星座で801ログ保管庫出張所

桜に攫われる話 006

「牡羊といい、皆この話を怖いと思ってくれないののかねぇ。
確かに、この学校には何百人もの人がいるさ。
でも自分が5人の内1人に選ばれる確率はゼロじゃないんだぜ?それとも蠍って怖い話好き?」
「ううん。ゲームセンターにあるゾンビとかも無理」
「あれ和風ホラーではないしな」
「和風洋風も、あんまり関係ないかな」
「おおう、今、なぞなぞしてる気分になってきた」
双子は焦らすねーと笑いながら、内心眉をひそめていた。
この新しいクラスメートは反応を楽しむに適さない気がする。
軽い気持ちで話せば話すほど、追えば追うほど戻るのが難しそうというか。
深入りするなら、こっちも覚悟しなくてはいけないような。何の覚悟をするのかわからないが。

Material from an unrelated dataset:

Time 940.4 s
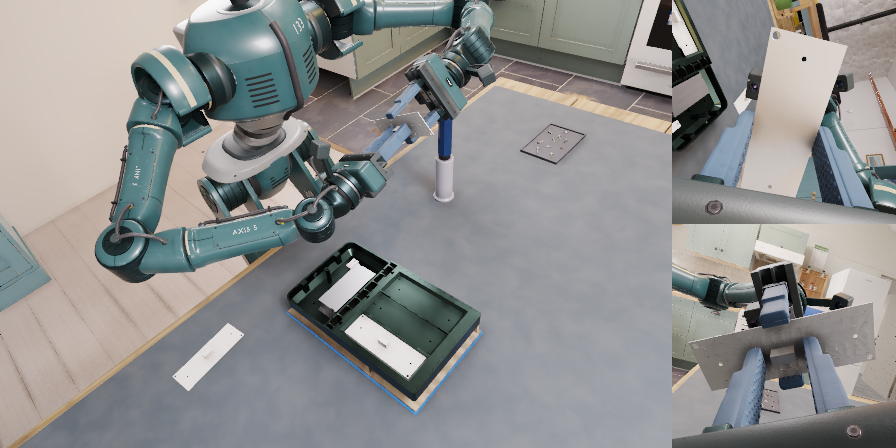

「うーん、桜の話はそんなに気に入ってくれたわけだ。ありがと」
話を切り上げようとした時、
「そうだな、この話、好きかも」
突き刺すような視線が双子に向かって飛んできた。蠍に悪意はないのだろうが、彼が話し出したタイミングは、双子にとって都合の悪いタイミングだった。